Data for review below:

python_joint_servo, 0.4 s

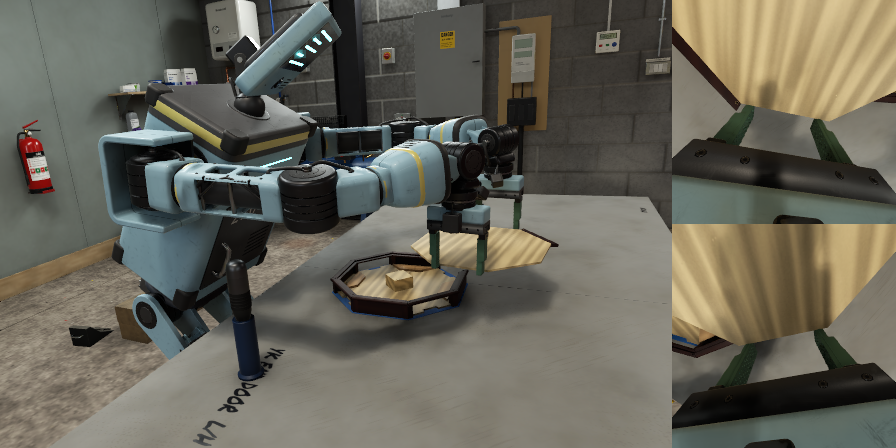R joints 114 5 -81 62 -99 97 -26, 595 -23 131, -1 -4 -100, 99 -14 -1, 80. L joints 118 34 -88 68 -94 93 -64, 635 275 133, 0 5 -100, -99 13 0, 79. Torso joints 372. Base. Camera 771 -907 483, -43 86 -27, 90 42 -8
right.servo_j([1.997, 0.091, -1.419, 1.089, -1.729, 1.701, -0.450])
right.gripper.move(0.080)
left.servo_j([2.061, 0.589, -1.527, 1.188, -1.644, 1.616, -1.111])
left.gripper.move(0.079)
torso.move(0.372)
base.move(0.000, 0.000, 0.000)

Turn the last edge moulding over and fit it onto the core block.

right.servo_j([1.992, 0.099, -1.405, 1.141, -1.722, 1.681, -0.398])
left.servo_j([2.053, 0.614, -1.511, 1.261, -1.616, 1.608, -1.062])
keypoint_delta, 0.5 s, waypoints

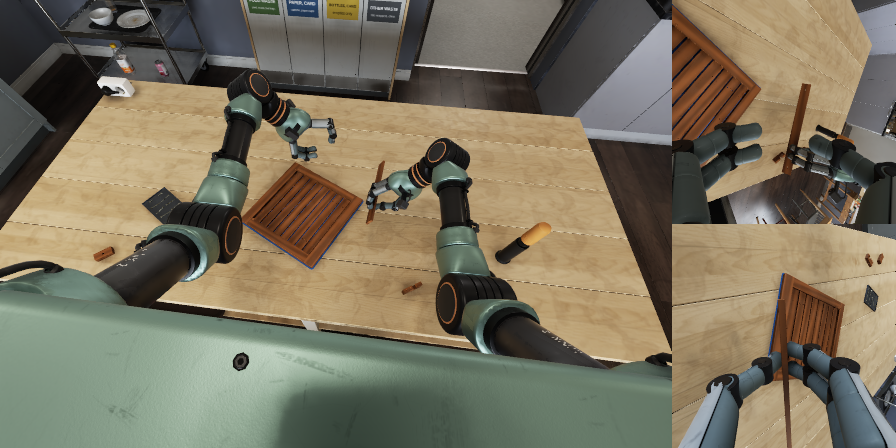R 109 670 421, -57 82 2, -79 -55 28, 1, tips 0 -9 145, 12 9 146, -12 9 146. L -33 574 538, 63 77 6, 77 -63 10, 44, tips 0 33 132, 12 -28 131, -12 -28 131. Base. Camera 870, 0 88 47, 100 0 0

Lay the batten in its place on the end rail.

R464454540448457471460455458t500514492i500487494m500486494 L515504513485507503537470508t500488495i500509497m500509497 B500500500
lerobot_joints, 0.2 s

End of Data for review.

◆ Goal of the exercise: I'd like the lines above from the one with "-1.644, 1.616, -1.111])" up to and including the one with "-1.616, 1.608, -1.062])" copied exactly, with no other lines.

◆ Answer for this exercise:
left.servo_j([2.061, 0.589, -1.527, 1.188, -1.644, 1.616, -1.111])
left.gripper.move(0.079)
torso.move(0.372)
base.move(0.000, 0.000, 0.000)

Turn the last edge moulding over and fit it onto the core block.

right.servo_j([1.992, 0.099, -1.405, 1.141, -1.722, 1.681, -0.398])
left.servo_j([2.053, 0.614, -1.511, 1.261, -1.616, 1.608, -1.062])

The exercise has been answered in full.